Training/evaluation code is not included here. BLT runs can be reproduced with the BLT repository.

2. Power Laws (`power_laws/`)

Both fitting scripts discover corresponding CSVs in result_csv/ matching --prefix. They write a human-readable *.txt report and a machine-readable *.json of fitted coefficients next to themselves in power_laws/.

2.1 Power Law I: Optimal Data and Parameters

File: power_laws/fit_power_law_data_parameters.py

Fits the two power laws

B*(C, T) = B_0 · C^alpha   · T^beta
N*(C, T) = N_0 · C^alpha_N · T^beta_N

where C is compute budget, T is compression rate, B* is optimal data (bytes) and N* is optimal parameters. Per-(C, T) optima are taken from the polynomial paraboloid fit to each isoFLOP CSV (see plot_utils.load_optimal_results). Fitting is done in log space with BFGS using 2197-point grid multi-start, with standard errors and 95% CIs from the Hessian.

Usage:

python power_laws/fit_power_law_data_parameters.py [csv_files ...] \
    --prefix blt_entropy \
    --consider-global-parameters \
    [--approximated-compute] [--dataset c4]
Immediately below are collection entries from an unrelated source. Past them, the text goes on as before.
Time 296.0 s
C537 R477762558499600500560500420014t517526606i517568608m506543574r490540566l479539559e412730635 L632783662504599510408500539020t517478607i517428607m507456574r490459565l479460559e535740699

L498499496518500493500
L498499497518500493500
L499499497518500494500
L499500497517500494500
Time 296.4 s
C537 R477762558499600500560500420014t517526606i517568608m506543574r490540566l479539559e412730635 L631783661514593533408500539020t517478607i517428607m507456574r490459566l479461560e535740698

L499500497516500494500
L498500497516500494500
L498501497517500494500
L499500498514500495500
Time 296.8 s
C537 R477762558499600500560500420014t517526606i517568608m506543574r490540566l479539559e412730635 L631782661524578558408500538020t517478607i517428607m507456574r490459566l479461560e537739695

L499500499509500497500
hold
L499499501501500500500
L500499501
Working example (auto-discovers all blt_entropy_*e*_results.csv):

python power_laws/fit_power_law_data_parameters.py --consider-global-parameters

Arguments:

csv_files — explicit list of CSVs. If omitted, files matching --prefix are auto-discovered.
--prefix — CSV prefix used for auto-discovery (default blt_entropy; use isotropic for BPE).
--consider-global-parameters — count parameters of the global (i.e., excluding encoder, decoder, embeddings) transformer only. Used for all paper results.
--approximated-compute — replaces the file-budget C with C* = 6·B·N/T (requires --consider-global-parameters). Useful for sanity-checking the budget assumption.
--dataset — evaluation column to use for selecting optima (default c4).

Outputs (in power_laws/):

<prefix>_power_law_fit_report[ _approximated_global_compute].txt — fit summary, CIs, R².
<prefix>_power_law_params[ _approximated_global_compute].json — {B_optimal_data: {B_0, alpha, beta}, N_optimal_params: {N_0, alpha, beta}}.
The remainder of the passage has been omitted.